Opinion ID: 1698910
Heading Depth: 1
Heading Rank: 9

Heading: duty of motorists

Text: The landowner here asserts that if this Court recognizes any duty on his part, landowners will in essence be delegated the role of insurers for motorists using their adjoining roadways and that imposing this duty will relieve motorists of their established duty of care. However, as has been noted quite often, the imposition of a duty is nothing more than a threshold requirement that if satisfied, merely opens the courthouse doors. McCain, 593 So.2d at 502. Once this duty is satisfied, an injured party must still prove the remaining elements of a negligence claim, including the much more specific proximate cause requirement.
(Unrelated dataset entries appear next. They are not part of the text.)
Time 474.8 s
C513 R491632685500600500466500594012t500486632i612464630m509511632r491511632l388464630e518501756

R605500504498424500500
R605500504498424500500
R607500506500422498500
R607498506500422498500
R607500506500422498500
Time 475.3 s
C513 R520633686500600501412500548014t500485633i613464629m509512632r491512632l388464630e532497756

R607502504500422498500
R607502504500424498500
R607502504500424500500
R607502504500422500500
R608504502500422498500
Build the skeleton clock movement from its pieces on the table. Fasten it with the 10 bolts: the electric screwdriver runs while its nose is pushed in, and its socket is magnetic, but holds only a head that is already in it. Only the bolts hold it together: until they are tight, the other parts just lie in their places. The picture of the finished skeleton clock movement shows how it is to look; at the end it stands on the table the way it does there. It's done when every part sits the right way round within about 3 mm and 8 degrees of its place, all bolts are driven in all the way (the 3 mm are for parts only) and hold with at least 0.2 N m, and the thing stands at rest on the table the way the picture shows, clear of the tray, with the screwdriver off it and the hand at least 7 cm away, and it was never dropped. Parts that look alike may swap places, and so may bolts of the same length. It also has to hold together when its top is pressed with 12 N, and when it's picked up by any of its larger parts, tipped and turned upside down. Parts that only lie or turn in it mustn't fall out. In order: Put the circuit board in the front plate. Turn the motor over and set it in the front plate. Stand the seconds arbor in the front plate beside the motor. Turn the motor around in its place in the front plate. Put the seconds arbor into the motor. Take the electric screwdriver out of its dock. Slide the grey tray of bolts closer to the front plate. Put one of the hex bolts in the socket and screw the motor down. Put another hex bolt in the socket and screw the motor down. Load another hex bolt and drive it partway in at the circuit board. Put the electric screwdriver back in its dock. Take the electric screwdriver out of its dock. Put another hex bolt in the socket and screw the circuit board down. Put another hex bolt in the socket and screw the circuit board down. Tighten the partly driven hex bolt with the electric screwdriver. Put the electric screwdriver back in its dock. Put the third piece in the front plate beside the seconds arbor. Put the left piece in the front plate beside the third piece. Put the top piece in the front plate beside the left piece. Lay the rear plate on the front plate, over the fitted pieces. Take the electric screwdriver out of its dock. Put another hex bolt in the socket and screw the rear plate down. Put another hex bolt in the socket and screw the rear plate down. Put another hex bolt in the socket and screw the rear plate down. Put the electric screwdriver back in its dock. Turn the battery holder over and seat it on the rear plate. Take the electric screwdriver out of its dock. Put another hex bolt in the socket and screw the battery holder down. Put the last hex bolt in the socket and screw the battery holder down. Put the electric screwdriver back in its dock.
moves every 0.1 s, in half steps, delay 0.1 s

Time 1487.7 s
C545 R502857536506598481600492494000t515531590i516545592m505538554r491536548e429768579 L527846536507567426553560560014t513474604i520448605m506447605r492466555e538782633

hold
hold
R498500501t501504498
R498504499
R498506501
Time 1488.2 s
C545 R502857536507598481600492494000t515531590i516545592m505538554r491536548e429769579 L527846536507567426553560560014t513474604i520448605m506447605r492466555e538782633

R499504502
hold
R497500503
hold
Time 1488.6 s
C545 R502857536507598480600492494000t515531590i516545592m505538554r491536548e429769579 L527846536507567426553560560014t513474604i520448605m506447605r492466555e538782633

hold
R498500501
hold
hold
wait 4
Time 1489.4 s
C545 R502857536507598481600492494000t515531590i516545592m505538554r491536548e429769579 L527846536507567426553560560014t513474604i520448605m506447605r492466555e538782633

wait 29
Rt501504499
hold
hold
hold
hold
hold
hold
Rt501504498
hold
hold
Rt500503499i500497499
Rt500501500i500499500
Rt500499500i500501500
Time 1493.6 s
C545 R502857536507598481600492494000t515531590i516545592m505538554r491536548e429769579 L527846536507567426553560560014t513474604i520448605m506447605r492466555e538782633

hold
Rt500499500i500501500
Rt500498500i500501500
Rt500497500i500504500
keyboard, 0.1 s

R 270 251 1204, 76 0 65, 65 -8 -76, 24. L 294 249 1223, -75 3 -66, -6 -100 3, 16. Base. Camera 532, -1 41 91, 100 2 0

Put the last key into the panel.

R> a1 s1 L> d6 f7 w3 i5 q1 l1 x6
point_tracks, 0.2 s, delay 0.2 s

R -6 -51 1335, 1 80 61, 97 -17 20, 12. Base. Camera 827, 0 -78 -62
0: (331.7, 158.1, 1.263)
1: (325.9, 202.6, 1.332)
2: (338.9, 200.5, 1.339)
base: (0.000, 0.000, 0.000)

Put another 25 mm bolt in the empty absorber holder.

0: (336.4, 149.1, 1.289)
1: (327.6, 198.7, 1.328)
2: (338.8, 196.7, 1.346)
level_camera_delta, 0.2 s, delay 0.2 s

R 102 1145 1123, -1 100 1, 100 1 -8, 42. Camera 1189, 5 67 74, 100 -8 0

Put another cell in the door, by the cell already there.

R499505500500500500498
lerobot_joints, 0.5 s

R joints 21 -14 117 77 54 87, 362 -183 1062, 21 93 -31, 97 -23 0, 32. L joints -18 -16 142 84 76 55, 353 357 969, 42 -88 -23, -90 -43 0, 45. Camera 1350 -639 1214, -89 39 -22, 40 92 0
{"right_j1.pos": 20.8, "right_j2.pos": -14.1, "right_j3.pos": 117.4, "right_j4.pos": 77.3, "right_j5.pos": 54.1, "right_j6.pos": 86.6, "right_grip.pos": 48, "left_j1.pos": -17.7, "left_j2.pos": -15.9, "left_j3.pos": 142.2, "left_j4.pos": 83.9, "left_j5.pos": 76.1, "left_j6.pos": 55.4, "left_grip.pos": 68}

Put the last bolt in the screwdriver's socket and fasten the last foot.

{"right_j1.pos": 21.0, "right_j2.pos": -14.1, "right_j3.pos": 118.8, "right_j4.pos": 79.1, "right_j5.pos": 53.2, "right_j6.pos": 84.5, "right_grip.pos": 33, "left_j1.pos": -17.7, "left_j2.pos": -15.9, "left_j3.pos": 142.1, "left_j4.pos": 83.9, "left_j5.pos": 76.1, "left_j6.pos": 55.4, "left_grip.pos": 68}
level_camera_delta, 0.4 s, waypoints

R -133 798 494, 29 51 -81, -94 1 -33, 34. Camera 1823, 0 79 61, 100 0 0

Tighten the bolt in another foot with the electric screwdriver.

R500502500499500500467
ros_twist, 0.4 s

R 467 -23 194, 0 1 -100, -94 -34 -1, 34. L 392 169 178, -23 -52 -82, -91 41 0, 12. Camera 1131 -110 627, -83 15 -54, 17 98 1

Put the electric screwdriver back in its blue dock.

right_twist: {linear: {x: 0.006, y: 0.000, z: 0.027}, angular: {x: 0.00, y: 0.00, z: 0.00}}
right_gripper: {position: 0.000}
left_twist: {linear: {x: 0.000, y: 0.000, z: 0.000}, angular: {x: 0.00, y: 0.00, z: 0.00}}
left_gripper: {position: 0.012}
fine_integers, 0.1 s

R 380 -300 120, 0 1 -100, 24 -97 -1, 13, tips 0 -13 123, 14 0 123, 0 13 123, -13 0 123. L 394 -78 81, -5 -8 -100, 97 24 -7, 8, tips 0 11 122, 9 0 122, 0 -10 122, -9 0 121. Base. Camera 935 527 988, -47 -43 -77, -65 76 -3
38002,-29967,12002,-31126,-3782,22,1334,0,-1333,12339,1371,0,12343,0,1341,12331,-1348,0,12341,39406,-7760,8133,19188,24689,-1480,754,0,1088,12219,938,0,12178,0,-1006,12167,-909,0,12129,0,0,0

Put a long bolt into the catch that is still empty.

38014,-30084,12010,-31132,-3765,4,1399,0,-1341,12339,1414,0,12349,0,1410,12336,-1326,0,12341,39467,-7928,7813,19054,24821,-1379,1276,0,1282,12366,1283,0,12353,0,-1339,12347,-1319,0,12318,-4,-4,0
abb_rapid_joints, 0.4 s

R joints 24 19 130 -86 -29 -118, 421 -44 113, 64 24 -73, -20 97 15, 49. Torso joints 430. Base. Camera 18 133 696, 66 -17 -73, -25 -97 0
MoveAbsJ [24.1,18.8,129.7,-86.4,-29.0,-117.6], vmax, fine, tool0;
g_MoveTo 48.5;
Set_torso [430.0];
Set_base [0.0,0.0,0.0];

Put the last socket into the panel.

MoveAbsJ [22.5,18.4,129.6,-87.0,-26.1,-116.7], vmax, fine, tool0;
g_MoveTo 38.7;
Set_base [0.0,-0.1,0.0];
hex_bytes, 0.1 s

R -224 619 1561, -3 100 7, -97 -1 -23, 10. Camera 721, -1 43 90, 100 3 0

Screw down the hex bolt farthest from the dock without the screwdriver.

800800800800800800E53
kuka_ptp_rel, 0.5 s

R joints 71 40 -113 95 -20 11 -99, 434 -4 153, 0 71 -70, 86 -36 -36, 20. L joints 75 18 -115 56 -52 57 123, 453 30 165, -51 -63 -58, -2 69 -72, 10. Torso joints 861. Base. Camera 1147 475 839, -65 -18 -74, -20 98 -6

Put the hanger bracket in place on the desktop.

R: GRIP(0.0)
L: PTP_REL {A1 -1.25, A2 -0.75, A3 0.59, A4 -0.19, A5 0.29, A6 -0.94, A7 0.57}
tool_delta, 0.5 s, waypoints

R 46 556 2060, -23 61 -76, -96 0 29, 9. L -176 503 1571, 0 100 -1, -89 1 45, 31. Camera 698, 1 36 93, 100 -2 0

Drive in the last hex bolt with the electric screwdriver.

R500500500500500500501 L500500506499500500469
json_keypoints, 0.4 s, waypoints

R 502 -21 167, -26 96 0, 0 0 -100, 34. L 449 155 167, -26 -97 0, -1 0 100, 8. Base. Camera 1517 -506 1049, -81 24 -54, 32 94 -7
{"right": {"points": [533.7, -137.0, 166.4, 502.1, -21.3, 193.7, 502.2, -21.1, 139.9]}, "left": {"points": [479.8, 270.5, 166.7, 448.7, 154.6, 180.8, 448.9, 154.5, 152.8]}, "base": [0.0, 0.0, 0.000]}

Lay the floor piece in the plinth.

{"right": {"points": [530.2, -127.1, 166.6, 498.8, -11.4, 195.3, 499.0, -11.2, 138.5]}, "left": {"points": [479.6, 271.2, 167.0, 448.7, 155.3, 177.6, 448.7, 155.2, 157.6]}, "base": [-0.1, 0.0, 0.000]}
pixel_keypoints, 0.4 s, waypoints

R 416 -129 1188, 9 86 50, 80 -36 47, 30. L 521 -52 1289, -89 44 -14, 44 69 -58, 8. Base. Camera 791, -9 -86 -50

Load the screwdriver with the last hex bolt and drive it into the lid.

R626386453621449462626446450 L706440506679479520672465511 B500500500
See Sprecher, 178 Cal.Rptr. 783, 636 P.2d at 1130 (Richardson, J., concurring) (agreeing to impose duty of care on landowners, yet recognizing that it would be exceedingly difficult to imagine how defendant could have corrected condition and therefore predicting defendant would most likely not be found liable). Hence, the burden remains with a claimant to establish the elements of a negligence claim against a defendant-landowner before being entitled to recover damages. Moreover, the imposition of a duty of care upon landowners will not relieve motorists of a duty because in Florida, even if a landowner breaches her duty of care, a plaintiff's award will be offset by the percentage of fault attributable to him in comparison to the fault of others, including the landowner. See Hoffman v. Jones, 280 So.2d 431 (Fla.1973). As pointedly noted by Judge Schwartz in Evans, jurors perform such tasks daily in tort cases. Evans, 391 So.2d at 234 (Schwartz, J., dissenting) (noting that the determination of whether reasonable care has been exercised in a specific situation is just what juries do and what, under our system, they are for).